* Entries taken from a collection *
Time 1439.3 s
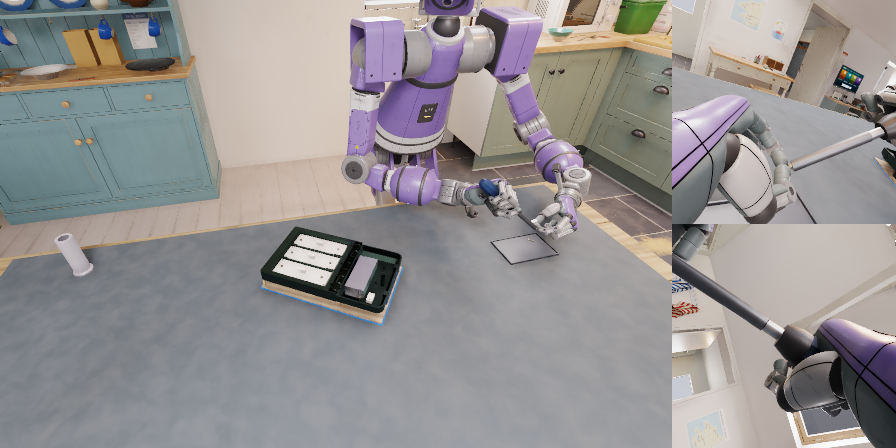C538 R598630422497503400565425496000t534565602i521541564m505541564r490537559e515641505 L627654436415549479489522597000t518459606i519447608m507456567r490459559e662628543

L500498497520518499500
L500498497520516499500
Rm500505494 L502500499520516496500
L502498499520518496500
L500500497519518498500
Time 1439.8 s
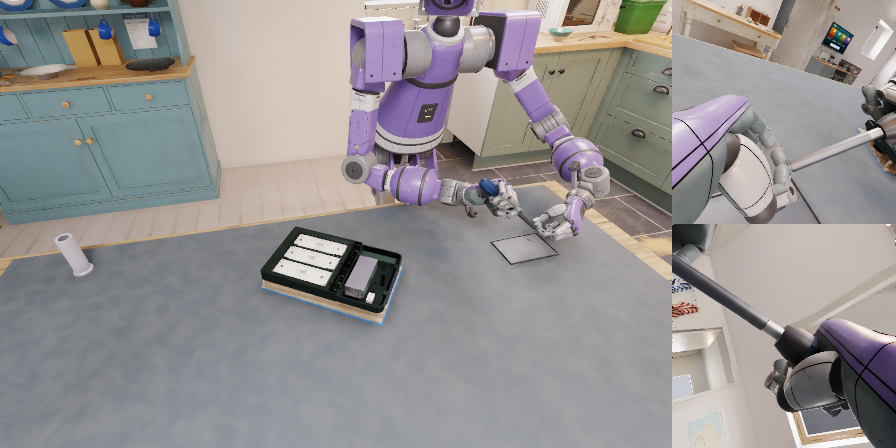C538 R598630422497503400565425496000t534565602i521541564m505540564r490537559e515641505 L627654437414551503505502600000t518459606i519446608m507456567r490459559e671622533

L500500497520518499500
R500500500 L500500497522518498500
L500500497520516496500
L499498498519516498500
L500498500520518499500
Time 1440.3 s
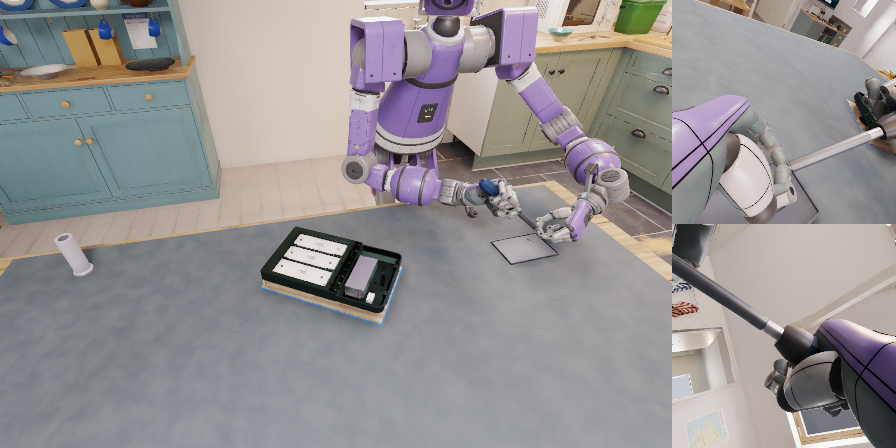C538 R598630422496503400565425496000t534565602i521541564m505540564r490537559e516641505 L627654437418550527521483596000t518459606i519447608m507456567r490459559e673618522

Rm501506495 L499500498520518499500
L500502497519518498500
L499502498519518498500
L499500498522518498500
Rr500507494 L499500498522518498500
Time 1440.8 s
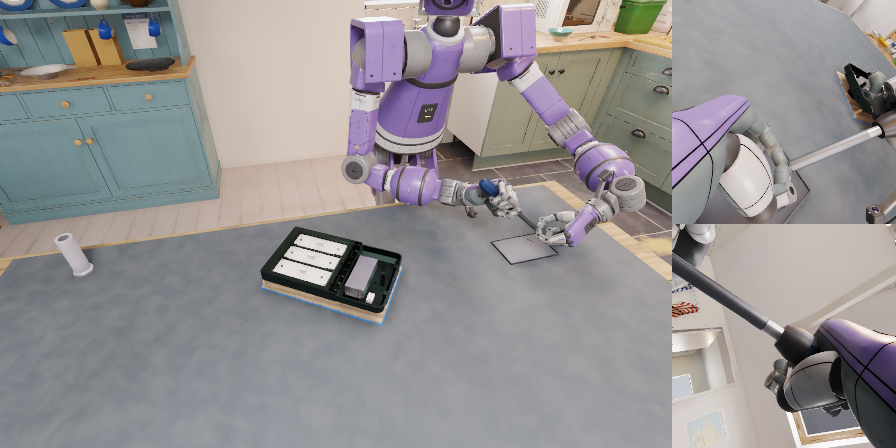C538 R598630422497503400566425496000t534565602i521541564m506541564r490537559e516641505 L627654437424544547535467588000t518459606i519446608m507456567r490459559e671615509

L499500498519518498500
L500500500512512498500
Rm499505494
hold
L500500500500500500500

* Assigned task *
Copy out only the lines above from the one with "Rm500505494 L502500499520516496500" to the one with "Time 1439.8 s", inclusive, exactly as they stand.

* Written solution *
Rm500505494 L502500499520516496500
L502498499520518496500
L500500497519518498500
Time 1439.8 s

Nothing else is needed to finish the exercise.